Julián Valero Moreno, iNANO, Aarhus University

Host: Professor Brigitte Stadler

Chemically Enhanced RNAs: bridging biomedical and nanotechnology applications
Replicating the sophisticated functions of proteins using synthetic molecules in complex biological environments, such as living cells, remains one of the grand challenges in chemistry. While man-made molecular systems have shown promise, their performance in cellular and in vivo contexts still pales compared to their natural counterparts.
My research revolves around the design and development of advanced nucleic acids with enhanced chemical stability, structural complexity, and functional diversity. The goal is to create synthetic molecules that can effectively mimic intricate biological functions. To achieve this, we are developing a versatile platform that integrates novel bioconjugation strategies, in vitro selection techniques, and RNA nanotechnology. This approach enables the construction of multivalent, chemically modified RNA molecules with potential applications in biomedicine and nanotechnology.
A key area of interest involves engineering RNA aptamers and other synthetic biomolecules functionalized with diverse ligands for precise protein recognition and targeted cellular regulation. Through this work, we aim to bridge the gap between synthetic and natural biomolecular systems, paving the way for innovative therapeutic and diagnostic tools.

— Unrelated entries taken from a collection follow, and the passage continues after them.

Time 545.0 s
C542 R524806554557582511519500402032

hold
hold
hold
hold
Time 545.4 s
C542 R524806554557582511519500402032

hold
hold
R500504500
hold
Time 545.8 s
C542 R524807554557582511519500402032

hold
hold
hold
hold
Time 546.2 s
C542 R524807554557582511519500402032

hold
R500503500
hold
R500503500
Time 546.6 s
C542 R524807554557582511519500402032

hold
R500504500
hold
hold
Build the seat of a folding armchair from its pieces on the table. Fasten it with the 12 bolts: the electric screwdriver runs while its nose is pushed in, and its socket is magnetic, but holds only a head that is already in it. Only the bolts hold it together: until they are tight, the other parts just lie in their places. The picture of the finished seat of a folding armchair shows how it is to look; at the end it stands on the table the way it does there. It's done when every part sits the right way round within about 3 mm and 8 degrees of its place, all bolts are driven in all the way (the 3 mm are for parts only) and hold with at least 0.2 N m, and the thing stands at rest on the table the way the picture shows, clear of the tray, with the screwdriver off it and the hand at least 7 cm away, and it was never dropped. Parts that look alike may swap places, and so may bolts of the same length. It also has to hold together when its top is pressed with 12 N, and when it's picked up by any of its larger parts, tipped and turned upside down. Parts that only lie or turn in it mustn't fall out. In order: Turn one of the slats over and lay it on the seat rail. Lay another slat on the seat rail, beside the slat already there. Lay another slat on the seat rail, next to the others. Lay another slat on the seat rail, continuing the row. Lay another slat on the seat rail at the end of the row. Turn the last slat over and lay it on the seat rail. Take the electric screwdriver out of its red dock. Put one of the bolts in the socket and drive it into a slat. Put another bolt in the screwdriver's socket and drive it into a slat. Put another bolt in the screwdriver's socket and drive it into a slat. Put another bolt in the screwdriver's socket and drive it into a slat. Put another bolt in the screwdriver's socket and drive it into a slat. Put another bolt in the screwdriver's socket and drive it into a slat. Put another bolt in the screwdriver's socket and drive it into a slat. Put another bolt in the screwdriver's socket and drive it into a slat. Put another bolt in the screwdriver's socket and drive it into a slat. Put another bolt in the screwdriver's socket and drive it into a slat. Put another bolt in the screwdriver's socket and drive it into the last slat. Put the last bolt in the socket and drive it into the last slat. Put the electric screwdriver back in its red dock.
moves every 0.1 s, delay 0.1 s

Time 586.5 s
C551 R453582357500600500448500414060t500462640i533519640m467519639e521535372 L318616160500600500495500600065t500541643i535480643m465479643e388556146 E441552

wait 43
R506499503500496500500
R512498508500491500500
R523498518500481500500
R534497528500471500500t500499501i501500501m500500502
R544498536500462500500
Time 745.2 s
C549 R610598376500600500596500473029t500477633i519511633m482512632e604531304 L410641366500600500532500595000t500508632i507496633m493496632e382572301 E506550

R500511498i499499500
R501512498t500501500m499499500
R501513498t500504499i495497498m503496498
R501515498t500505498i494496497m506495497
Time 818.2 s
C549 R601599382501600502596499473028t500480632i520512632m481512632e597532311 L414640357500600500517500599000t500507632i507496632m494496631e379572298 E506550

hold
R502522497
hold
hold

Fabian Mahrt, Chemistry, Aarhus University

Host: Professor Brigitte Stadler

Phase state of atmospheric aerosol particles: Measurements & implications
Aerosol, tiny particles with sizes typically at the nano- to micrometer scale, are ubiquitous in the atmosphere. They play an important role for atmospheric chemistry, and contribute to poor air quality, affecting public health. Aerosols also critically impact climate, directly by scattering radiation and indirectly by acting as nuclei for clouds. Secondary organic aerosols (SOA) constitute the most abundant atmospheric particle type by mass. SOA particles form within the atmosphere from reactions of volatile organic compounds (VOCs), emitted from anthropogenic and biogenic sources, with atmospheric oxidants, including ozone, hydroxyl and nitrate radicals. Depending on their composition, as well as the ambient temperature and relative humidity conditions, the phase state of SOA particles can vary from a liquid, to an amorphous semi-solid, to a glassy phase state. As an example, glassy particles are thought to promote ice cloud formation by providing a solid surface for ice nucleation to take place, thus impacting climate.
While the importance of aerosol phase state in the environment is well recognized, it remains insufficiently understood for SOA particles, largely due to their chemical complexity and variety of combinations of different VOCs and oxidants from which they form.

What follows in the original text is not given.